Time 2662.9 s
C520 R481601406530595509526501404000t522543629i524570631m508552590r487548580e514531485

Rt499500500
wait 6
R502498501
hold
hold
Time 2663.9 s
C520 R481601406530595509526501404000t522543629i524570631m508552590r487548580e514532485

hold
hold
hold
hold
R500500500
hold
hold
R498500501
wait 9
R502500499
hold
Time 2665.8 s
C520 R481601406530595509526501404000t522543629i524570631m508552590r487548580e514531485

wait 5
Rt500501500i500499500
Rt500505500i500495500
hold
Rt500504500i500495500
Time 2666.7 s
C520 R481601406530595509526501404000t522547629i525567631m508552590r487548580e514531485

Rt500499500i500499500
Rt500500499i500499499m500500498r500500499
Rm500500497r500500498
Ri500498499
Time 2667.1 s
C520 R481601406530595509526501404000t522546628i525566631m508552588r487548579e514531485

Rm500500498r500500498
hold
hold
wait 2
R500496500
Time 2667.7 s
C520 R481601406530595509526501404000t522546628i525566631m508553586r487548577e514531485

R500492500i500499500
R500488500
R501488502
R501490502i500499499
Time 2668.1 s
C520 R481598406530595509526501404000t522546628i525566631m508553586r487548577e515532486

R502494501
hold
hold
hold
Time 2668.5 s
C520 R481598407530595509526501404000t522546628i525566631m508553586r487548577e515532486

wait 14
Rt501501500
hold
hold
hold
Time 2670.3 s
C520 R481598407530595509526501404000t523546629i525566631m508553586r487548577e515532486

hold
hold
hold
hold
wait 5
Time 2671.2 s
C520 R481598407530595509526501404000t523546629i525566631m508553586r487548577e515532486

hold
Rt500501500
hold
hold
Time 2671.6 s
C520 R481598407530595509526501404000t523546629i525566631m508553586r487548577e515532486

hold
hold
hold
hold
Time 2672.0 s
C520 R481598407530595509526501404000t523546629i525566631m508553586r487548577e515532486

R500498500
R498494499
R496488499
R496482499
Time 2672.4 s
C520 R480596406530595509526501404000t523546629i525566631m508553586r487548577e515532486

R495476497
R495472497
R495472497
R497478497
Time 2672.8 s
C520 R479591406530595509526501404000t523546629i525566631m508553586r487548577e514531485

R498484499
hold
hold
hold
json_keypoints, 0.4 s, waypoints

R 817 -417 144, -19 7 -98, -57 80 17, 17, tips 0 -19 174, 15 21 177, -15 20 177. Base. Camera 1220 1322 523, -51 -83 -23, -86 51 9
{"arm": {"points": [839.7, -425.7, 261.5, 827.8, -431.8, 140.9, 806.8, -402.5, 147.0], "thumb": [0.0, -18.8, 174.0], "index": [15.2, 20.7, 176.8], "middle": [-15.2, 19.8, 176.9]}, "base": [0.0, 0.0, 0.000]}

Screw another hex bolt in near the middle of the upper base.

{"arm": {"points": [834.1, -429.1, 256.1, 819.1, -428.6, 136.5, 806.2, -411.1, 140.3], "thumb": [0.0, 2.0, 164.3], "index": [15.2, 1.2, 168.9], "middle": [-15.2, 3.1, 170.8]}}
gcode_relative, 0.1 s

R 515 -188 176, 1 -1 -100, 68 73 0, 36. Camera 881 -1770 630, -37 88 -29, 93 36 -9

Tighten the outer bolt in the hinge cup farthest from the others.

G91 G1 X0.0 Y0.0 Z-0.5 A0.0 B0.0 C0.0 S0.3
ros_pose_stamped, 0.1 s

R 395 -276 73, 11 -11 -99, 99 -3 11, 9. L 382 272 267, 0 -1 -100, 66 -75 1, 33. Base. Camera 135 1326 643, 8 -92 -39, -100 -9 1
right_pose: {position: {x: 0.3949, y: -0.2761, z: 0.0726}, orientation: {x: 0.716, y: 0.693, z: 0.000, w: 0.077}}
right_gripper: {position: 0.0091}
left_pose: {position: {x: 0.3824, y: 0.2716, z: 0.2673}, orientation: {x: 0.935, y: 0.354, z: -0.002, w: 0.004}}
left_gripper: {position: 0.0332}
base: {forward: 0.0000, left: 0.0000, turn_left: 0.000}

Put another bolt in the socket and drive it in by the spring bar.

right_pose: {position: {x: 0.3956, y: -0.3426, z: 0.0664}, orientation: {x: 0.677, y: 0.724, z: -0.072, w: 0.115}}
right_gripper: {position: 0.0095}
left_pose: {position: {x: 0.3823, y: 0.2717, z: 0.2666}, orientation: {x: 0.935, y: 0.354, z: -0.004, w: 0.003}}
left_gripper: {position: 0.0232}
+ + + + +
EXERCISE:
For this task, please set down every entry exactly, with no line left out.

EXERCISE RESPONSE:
Time 2662.9 s
C520 R481601406530595509526501404000t522543629i524570631m508552590r487548580e514531485

Rt499500500
wait 6
R502498501
hold
hold
Time 2663.9 s
C520 R481601406530595509526501404000t522543629i524570631m508552590r487548580e514532485

hold
hold
hold
hold
R500500500
hold
hold
R498500501
wait 9
R502500499
hold
Time 2665.8 s
C520 R481601406530595509526501404000t522543629i524570631m508552590r487548580e514531485

wait 5
Rt500501500i500499500
Rt500505500i500495500
hold
Rt500504500i500495500
Time 2666.7 s
C520 R481601406530595509526501404000t522547629i525567631m508552590r487548580e514531485

Rt500499500i500499500
Rt500500499i500499499m500500498r500500499
Rm500500497r500500498
Ri500498499
Time 2667.1 s
C520 R481601406530595509526501404000t522546628i525566631m508552588r487548579e514531485

Rm500500498r500500498
hold
hold
wait 2
R500496500
Time 2667.7 s
C520 R481601406530595509526501404000t522546628i525566631m508553586r487548577e514531485

R500492500i500499500
R500488500
R501488502
R501490502i500499499
Time 2668.1 s
C520 R481598406530595509526501404000t522546628i525566631m508553586r487548577e515532486

R502494501
hold
hold
hold
Time 2668.5 s
C520 R481598407530595509526501404000t522546628i525566631m508553586r487548577e515532486

wait 14
Rt501501500
hold
hold
hold
Time 2670.3 s
C520 R481598407530595509526501404000t523546629i525566631m508553586r487548577e515532486

hold
hold
hold
hold
wait 5
Time 2671.2 s
C520 R481598407530595509526501404000t523546629i525566631m508553586r487548577e515532486

hold
Rt500501500
hold
hold
Time 2671.6 s
C520 R481598407530595509526501404000t523546629i525566631m508553586r487548577e515532486

hold
hold
hold
hold
Time 2672.0 s
C520 R481598407530595509526501404000t523546629i525566631m508553586r487548577e515532486

R500498500
R498494499
R496488499
R496482499
Time 2672.4 s
C520 R480596406530595509526501404000t523546629i525566631m508553586r487548577e515532486

R495476497
R495472497
R495472497
R497478497
Time 2672.8 s
C520 R479591406530595509526501404000t523546629i525566631m508553586r487548577e514531485

R498484499
hold
hold
hold
json_keypoints, 0.4 s, waypoints

R 817 -417 144, -19 7 -98, -57 80 17, 17, tips 0 -19 174, 15 21 177, -15 20 177. Base. Camera 1220 1322 523, -51 -83 -23, -86 51 9
{"arm": {"points": [839.7, -425.7, 261.5, 827.8, -431.8, 140.9, 806.8, -402.5, 147.0], "thumb": [0.0, -18.8, 174.0], "index": [15.2, 20.7, 176.8], "middle": [-15.2, 19.8, 176.9]}, "base": [0.0, 0.0, 0.000]}

Screw another hex bolt in near the middle of the upper base.

{"arm": {"points": [834.1, -429.1, 256.1, 819.1, -428.6, 136.5, 806.2, -411.1, 140.3], "thumb": [0.0, 2.0, 164.3], "index": [15.2, 1.2, 168.9], "middle": [-15.2, 3.1, 170.8]}}
gcode_relative, 0.1 s

R 515 -188 176, 1 -1 -100, 68 73 0, 36. Camera 881 -1770 630, -37 88 -29, 93 36 -9

Tighten the outer bolt in the hinge cup farthest from the others.

G91 G1 X0.0 Y0.0 Z-0.5 A0.0 B0.0 C0.0 S0.3
ros_pose_stamped, 0.1 s

R 395 -276 73, 11 -11 -99, 99 -3 11, 9. L 382 272 267, 0 -1 -100, 66 -75 1, 33. Base. Camera 135 1326 643, 8 -92 -39, -100 -9 1
right_pose: {position: {x: 0.3949, y: -0.2761, z: 0.0726}, orientation: {x: 0.716, y: 0.693, z: 0.000, w: 0.077}}
right_gripper: {position: 0.0091}
left_pose: {position: {x: 0.3824, y: 0.2716, z: 0.2673}, orientation: {x: 0.935, y: 0.354, z: -0.002, w: 0.004}}
left_gripper: {position: 0.0332}
base: {forward: 0.0000, left: 0.0000, turn_left: 0.000}

Put another bolt in the socket and drive it in by the spring bar.

right_pose: {position: {x: 0.3956, y: -0.3426, z: 0.0664}, orientation: {x: 0.677, y: 0.724, z: -0.072, w: 0.115}}
right_gripper: {position: 0.0095}
left_pose: {position: {x: 0.3823, y: 0.2717, z: 0.2666}, orientation: {x: 0.935, y: 0.354, z: -0.004, w: 0.003}}
left_gripper: {position: 0.0232}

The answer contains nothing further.